To-morrow night we shall meet again!” he whispered,
kissing the tips of his fingers to her. Then he
seized the rope ladder with both hands, and ere the
Princess, who had hastened toward him, had yet found
time to assist him and offer her hand to aid him in
descending, his slight, elastic figure had disappeared
beneath the dark window frame.
Ludovicka leaned out of the window,
and with all the strength of her delicate little hands
held firm the rope ladder, which swayed backward and
forward and sighed and groaned beneath its burden.

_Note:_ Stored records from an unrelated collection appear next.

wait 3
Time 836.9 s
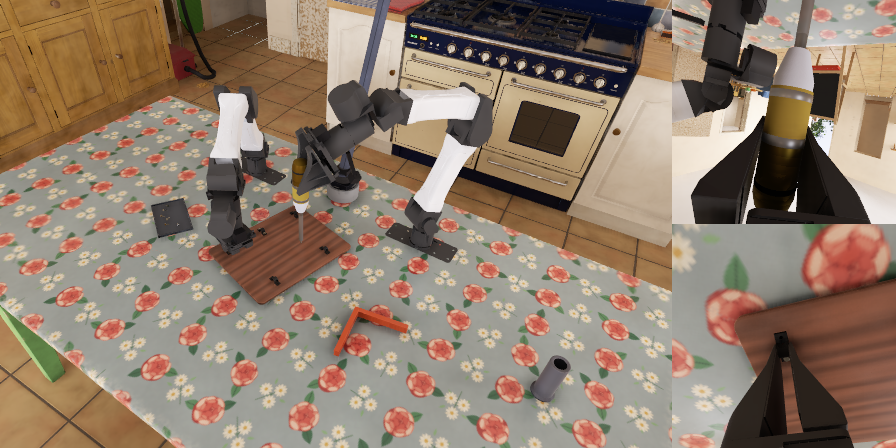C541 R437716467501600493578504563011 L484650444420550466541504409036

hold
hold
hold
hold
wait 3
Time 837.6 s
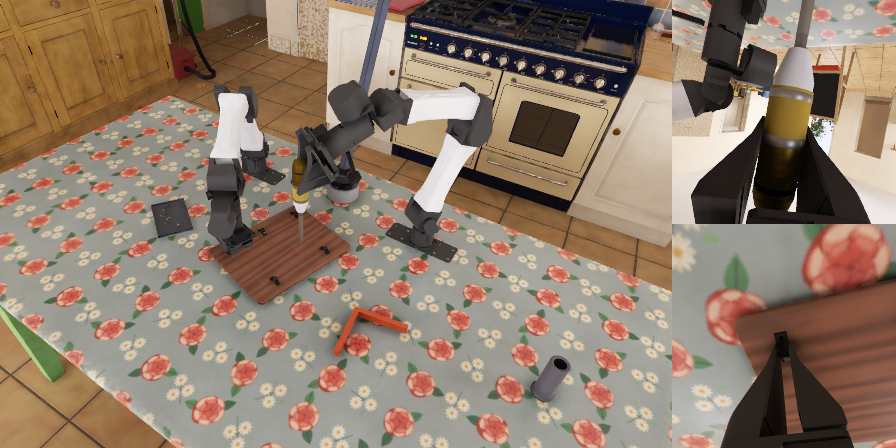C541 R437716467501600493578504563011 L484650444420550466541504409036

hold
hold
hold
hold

All at once the rope ladder stood still, and like
spirit greetings were wafted up to her the words,
“Farewell! farewell!”
“He is gone,” murmured
Ludovicka, retreating from the window “he
is gone! But to-morrow, to-morrow night, I shall
have him again. To-morrow night I shall be his
wife. O Sir Count d’Entragues! you shall
be forced to acknowledge that the Electoral Prince
loves me, and that his declaration of love is synonymous
with an offer of marriage! I think I have managed
everything exactly as it was marked out on the paper.
Let us look again.”
She again drew forth the paper from
the casket on her writing table, and read it through
attentively. “Yes,” she murmured as
she read, “all in order. Offer of marriage
elicited. Alarmed by the threat that they will
unite me to the Prince of Hesse. Not betray who
the friends are who will render me their aid.
Secret marriage arranged. Time presses, To-morrow
night. All is in order. The Media Nocte,
too, confessed. Only one thing is still wanting.

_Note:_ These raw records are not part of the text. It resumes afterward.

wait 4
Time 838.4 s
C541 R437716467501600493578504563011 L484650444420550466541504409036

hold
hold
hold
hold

I only omitted telling him that our rendezvous must
be in the Media Nocte, and that we make our escape
from there. Well, never mind, I can tell him
to-morrow, and about ten o’clock the orange-colored
ribbon may flutter from my window, and Count d’Entragues
will be so rejoiced! Oh, to-morrow, to-morrow
I shall be my handsome Electoral Prince’s wife!”

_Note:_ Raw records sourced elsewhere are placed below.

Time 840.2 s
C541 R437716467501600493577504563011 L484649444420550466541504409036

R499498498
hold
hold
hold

She stretched forth her arms, as if
she would embrace, although he was invisible, the
handsome, beloved youth, whose kisses yet burned upon
her lips. Her flaming eyes wandered over the
apartment, as if she still hoped to find there his
fine and slender shape. Now, not finding him,
she sighed heavily and fixed her eyes upon the great
portrait, which hung upon the wall above the divan.
It was the half-length likeness of a woman, a queen,
as was shown by the diadem of pearls surmounting her
high, narrow forehead, and behind which a crown could
be discerned. A rare picture it was, possessed
of magical attractions. The large blue eyes, so
glowing and tender, the soft, rounded cheeks, so transparently
fair, the full, pouting lips, so speaking all
seemed to promise joy; and yet in the whole expression
of the face there was so much melancholy and so much
pain! Princess Ludovicka walked softly to the
portrait, and lifted up to it her folded hands.
“I, too, will pray,” she
whispered. “Yes, I will pray to you, Mary
Stuart, queen of love and beauty! O Mary! holy
martyr, graciously incline thy glance toward thy grandchild.
Let thy starry eyes rest upon me, and graciously protect
me in the path that I shall tread to-morrow, for it
is the path of love! Oh, let it be the path of
happiness as well! Mary Stuart, pray for me,
and protect me, your grandchild! Amen!”